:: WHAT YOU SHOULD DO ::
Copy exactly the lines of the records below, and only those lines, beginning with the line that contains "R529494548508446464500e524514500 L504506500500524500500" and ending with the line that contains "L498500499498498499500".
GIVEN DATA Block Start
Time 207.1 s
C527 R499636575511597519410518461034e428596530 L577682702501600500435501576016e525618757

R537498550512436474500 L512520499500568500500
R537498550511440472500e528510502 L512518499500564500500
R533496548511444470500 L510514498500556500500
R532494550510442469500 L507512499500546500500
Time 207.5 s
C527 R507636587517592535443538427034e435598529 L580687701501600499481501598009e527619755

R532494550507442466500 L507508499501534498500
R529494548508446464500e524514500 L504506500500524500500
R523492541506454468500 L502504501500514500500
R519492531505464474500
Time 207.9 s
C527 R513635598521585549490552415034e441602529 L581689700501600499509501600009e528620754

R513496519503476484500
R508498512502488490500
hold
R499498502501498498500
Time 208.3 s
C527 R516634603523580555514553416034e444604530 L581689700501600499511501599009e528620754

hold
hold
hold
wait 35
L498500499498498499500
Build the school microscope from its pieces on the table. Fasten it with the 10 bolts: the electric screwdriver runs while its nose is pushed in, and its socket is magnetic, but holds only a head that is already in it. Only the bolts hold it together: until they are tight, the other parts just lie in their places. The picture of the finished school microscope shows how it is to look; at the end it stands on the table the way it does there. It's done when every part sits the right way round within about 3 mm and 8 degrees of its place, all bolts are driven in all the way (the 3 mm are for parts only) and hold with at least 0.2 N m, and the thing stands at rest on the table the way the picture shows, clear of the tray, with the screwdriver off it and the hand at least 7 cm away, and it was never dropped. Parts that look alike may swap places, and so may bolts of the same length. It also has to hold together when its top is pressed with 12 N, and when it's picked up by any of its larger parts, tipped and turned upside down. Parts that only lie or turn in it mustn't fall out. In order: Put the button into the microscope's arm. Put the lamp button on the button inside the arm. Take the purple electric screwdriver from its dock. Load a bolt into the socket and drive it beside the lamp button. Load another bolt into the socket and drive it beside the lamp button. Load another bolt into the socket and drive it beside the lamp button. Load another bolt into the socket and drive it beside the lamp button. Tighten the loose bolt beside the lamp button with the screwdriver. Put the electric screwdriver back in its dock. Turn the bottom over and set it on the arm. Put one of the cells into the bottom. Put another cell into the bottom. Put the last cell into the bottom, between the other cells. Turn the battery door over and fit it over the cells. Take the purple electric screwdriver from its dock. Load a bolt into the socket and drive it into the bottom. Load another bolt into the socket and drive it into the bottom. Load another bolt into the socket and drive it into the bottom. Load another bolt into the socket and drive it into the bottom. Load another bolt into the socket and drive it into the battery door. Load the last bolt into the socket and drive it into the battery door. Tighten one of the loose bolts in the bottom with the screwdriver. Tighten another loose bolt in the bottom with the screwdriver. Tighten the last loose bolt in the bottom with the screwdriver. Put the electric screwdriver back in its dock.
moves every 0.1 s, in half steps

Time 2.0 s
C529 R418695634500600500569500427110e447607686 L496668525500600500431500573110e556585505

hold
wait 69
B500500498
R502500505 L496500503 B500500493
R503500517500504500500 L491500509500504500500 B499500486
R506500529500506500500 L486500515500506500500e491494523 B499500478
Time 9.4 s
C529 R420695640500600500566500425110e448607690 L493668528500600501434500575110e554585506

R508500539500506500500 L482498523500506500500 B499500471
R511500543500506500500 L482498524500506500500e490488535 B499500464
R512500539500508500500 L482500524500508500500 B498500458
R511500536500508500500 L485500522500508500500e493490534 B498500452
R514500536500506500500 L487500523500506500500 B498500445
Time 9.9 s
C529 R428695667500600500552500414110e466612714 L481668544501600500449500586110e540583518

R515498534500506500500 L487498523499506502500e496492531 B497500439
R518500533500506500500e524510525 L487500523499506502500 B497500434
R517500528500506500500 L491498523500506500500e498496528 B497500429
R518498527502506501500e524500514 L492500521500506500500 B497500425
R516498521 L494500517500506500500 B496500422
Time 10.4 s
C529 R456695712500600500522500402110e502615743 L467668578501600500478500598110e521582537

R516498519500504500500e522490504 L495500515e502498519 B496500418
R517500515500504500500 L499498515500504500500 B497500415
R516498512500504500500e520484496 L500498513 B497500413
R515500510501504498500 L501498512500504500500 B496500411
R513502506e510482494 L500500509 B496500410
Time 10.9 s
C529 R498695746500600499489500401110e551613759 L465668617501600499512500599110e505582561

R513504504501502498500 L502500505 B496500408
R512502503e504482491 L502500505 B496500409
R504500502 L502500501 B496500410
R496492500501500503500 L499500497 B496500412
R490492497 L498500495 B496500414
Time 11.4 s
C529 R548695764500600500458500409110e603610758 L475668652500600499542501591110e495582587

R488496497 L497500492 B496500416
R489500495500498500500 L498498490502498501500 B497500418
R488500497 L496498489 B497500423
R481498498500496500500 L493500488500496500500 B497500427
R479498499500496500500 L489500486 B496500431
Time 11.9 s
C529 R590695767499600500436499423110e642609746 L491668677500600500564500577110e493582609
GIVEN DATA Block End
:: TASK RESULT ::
R529494548508446464500e524514500 L504506500500524500500
R523492541506454468500 L502504501500514500500
R519492531505464474500
Time 207.9 s
C527 R513635598521585549490552415034e441602529 L581689700501600499509501600009e528620754

R513496519503476484500
R508498512502488490500
hold
R499498502501498498500
Time 208.3 s
C527 R516634603523580555514553416034e444604530 L581689700501600499511501599009e528620754

hold
hold
hold
wait 35
L498500499498498499500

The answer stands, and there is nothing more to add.